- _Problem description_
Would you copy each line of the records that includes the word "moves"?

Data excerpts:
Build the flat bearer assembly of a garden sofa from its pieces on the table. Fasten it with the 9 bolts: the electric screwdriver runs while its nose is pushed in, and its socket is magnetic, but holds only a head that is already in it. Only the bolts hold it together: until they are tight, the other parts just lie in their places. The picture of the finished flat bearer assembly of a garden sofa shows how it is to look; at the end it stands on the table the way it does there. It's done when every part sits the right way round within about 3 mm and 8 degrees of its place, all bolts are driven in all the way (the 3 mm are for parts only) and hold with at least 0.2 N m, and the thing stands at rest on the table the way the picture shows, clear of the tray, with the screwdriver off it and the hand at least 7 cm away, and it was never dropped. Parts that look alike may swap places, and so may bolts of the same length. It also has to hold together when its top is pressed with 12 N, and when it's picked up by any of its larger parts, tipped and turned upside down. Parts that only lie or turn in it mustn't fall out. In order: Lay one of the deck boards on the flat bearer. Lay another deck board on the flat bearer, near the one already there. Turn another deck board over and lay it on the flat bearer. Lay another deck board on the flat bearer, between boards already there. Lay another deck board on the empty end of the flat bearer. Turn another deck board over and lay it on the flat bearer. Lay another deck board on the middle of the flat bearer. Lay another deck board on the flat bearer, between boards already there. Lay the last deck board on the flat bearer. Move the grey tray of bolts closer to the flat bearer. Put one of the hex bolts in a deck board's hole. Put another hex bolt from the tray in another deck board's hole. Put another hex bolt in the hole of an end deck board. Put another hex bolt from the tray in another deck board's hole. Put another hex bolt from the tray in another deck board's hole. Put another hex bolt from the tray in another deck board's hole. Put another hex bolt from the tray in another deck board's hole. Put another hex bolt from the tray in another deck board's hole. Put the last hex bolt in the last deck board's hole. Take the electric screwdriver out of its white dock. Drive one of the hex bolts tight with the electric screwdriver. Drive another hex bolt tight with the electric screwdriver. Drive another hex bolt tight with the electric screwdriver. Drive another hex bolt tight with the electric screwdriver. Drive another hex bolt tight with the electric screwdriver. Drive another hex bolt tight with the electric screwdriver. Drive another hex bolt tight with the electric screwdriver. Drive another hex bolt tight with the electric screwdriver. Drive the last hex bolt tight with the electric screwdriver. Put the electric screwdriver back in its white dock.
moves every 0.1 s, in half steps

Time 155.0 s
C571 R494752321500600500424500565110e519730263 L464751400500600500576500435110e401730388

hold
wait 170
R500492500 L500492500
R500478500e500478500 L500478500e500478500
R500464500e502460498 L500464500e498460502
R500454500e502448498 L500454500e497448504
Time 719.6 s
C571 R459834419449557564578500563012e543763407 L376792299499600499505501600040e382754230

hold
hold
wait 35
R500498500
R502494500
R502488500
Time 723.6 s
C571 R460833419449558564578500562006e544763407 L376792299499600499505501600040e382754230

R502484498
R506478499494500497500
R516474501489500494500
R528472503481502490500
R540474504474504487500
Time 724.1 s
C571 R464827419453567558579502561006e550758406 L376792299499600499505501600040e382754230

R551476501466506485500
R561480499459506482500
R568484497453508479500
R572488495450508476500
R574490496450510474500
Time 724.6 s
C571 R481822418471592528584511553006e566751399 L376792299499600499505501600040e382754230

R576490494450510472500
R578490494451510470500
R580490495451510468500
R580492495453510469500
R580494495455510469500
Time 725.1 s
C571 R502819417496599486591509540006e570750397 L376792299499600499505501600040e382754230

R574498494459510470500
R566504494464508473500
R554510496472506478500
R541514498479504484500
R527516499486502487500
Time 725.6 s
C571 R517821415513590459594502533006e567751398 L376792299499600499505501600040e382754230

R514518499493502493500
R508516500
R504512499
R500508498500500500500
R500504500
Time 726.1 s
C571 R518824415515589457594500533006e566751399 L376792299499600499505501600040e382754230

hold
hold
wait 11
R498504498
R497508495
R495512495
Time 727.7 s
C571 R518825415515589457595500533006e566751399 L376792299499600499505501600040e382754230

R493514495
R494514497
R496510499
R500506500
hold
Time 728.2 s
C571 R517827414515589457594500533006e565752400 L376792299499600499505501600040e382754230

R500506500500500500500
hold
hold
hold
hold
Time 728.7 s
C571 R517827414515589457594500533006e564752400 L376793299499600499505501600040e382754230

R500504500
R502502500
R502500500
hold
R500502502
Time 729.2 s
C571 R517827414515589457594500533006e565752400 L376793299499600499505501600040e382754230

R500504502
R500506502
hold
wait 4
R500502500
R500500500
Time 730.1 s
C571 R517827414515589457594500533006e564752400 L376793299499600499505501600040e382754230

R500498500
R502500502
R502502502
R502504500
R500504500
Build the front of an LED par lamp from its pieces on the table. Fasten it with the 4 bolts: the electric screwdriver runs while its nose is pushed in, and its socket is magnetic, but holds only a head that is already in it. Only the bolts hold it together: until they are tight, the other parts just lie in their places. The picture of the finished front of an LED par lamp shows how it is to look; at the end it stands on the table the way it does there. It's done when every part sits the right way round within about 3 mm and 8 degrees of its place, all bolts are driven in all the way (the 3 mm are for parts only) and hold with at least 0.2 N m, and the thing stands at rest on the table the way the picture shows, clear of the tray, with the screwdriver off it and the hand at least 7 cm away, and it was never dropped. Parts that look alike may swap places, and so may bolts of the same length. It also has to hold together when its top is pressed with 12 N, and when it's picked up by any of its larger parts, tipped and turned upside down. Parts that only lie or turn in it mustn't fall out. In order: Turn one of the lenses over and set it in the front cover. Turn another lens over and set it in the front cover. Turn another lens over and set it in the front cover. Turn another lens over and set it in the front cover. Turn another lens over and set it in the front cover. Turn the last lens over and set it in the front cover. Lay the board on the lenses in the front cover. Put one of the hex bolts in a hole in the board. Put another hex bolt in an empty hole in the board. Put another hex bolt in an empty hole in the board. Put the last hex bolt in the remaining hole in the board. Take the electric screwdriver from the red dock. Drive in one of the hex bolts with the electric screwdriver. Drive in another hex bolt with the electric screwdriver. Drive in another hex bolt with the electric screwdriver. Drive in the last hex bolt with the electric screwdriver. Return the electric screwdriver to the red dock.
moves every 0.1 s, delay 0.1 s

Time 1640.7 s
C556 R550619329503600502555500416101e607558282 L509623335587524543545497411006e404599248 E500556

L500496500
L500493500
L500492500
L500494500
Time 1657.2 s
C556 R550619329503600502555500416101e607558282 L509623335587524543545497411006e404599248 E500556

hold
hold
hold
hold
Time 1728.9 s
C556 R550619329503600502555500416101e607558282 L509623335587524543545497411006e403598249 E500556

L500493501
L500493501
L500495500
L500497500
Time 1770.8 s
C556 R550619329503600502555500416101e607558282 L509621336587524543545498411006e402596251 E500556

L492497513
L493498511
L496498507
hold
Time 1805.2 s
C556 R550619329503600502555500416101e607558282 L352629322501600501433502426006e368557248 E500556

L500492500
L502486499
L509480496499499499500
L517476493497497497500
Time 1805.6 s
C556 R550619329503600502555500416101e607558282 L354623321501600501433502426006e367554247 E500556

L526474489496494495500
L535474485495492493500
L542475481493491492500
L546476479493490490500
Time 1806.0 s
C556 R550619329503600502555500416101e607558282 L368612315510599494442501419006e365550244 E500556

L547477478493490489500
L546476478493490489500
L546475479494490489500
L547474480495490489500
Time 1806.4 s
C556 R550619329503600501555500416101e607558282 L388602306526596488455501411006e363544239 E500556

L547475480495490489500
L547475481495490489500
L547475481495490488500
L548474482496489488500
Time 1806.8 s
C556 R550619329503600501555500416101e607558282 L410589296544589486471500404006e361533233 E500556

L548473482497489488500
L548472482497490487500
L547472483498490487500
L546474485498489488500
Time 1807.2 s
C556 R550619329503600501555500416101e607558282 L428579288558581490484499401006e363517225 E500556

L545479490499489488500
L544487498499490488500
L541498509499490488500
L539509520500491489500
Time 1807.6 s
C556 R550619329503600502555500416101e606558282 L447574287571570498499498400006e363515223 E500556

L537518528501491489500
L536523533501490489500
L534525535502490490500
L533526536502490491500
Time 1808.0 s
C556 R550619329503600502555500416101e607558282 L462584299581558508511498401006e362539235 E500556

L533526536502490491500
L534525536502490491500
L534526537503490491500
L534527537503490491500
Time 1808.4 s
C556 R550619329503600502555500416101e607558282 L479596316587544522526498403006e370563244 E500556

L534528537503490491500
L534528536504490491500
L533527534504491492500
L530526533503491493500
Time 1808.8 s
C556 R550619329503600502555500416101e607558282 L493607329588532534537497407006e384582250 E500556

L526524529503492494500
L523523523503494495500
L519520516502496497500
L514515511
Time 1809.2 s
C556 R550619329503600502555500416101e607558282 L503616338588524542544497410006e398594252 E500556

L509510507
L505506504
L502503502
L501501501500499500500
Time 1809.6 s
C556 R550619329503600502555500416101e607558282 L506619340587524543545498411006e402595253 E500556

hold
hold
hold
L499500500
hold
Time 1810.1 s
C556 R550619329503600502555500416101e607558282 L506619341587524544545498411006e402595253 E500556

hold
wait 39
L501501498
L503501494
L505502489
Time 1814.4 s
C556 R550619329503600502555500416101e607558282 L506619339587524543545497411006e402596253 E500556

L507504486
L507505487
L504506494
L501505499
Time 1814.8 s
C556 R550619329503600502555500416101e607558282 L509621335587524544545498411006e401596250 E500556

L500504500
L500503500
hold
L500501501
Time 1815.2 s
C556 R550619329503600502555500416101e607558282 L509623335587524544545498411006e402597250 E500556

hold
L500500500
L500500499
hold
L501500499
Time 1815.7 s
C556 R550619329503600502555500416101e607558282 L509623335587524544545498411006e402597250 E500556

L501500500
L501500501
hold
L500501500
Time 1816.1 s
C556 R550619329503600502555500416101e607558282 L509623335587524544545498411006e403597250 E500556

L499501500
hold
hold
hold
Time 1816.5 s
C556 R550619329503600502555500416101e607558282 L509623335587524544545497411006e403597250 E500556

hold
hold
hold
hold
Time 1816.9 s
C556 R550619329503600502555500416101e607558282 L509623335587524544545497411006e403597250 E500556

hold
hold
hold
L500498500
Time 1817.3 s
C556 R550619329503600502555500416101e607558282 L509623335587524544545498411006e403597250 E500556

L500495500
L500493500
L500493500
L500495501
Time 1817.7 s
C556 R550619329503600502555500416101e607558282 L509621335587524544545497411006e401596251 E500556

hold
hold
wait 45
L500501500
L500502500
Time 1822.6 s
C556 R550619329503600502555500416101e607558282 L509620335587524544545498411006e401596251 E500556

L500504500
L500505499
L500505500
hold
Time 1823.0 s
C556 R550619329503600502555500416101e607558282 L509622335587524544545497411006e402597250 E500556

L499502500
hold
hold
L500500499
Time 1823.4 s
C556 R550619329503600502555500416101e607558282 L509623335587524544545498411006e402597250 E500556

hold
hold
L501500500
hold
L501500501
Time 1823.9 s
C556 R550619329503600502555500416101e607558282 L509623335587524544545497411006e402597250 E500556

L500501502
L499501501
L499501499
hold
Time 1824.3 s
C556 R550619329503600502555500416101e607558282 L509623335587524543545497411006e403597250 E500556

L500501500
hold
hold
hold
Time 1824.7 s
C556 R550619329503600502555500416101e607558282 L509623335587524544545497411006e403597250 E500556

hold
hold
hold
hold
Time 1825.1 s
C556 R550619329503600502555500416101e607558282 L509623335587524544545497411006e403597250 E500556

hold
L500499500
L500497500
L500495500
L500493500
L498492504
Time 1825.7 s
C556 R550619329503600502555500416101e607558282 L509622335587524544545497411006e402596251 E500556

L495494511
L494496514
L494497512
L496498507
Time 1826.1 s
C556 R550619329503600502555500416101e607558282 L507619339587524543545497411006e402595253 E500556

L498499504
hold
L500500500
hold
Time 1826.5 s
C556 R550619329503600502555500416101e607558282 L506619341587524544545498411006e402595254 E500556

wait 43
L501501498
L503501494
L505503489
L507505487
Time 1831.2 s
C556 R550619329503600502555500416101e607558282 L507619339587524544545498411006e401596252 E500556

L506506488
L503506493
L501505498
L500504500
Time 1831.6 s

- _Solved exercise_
moves every 0.1 s, in half steps
moves every 0.1 s, delay 0.1 s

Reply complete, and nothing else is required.